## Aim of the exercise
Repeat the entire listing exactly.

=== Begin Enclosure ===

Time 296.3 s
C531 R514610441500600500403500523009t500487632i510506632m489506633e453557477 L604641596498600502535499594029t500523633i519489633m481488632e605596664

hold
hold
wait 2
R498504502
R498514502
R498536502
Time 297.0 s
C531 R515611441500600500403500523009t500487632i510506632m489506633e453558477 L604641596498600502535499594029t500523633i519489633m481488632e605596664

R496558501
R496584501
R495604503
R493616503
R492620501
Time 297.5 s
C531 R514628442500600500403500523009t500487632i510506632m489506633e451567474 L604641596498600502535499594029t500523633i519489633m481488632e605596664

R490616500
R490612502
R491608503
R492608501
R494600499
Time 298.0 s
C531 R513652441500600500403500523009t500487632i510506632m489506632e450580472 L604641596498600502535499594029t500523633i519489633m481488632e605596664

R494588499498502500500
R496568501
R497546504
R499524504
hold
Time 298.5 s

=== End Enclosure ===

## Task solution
Time 296.3 s
C531 R514610441500600500403500523009t500487632i510506632m489506633e453557477 L604641596498600502535499594029t500523633i519489633m481488632e605596664

hold
hold
wait 2
R498504502
R498514502
R498536502
Time 297.0 s
C531 R515611441500600500403500523009t500487632i510506632m489506633e453558477 L604641596498600502535499594029t500523633i519489633m481488632e605596664

R496558501
R496584501
R495604503
R493616503
R492620501
Time 297.5 s
C531 R514628442500600500403500523009t500487632i510506632m489506633e451567474 L604641596498600502535499594029t500523633i519489633m481488632e605596664

R490616500
R490612502
R491608503
R492608501
R494600499
Time 298.0 s
C531 R513652441500600500403500523009t500487632i510506632m489506632e450580472 L604641596498600502535499594029t500523633i519489633m481488632e605596664

R494588499498502500500
R496568501
R497546504
R499524504
hold
Time 298.5 s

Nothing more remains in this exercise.